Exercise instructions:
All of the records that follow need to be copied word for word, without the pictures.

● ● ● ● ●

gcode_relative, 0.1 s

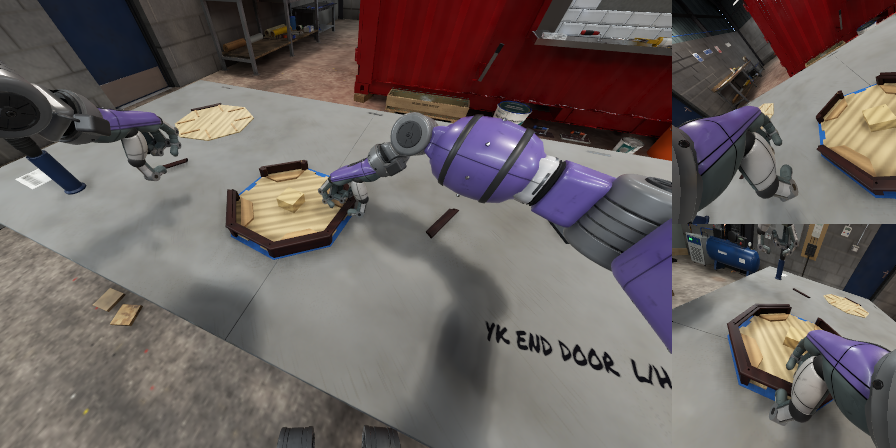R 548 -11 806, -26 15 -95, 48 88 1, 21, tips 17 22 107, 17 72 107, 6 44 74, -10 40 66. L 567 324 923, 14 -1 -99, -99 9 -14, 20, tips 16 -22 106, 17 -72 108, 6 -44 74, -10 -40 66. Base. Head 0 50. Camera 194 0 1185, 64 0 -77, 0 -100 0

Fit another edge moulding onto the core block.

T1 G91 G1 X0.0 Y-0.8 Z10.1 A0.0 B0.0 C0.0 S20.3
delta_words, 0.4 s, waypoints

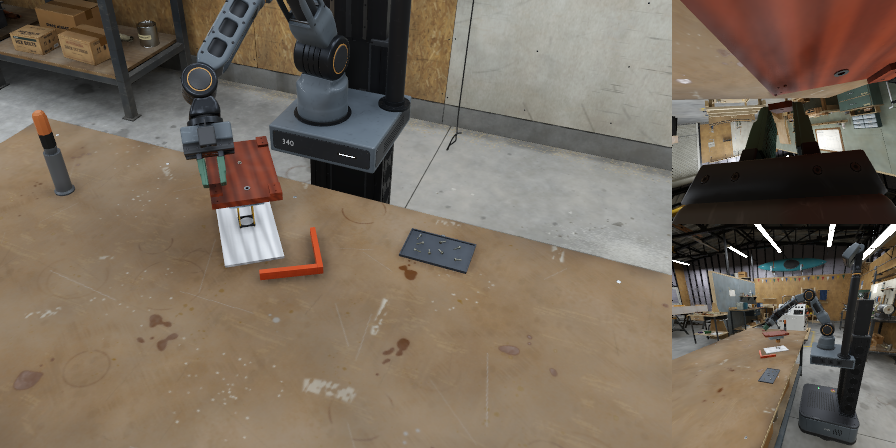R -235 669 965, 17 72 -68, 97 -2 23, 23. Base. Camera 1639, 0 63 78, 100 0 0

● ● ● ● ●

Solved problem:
gcode_relative, 0.1 s

R 548 -11 806, -26 15 -95, 48 88 1, 21, tips 17 22 107, 17 72 107, 6 44 74, -10 40 66. L 567 324 923, 14 -1 -99, -99 9 -14, 20, tips 16 -22 106, 17 -72 108, 6 -44 74, -10 -40 66. Base. Head 0 50. Camera 194 0 1185, 64 0 -77, 0 -100 0

Fit another edge moulding onto the core block.

T1 G91 G1 X0.0 Y-0.8 Z10.1 A0.0 B0.0 C0.0 S20.3
delta_words, 0.4 s, waypoints

R -235 669 965, 17 72 -68, 97 -2 23, 23. Base. Camera 1639, 0 63 78, 100 0 0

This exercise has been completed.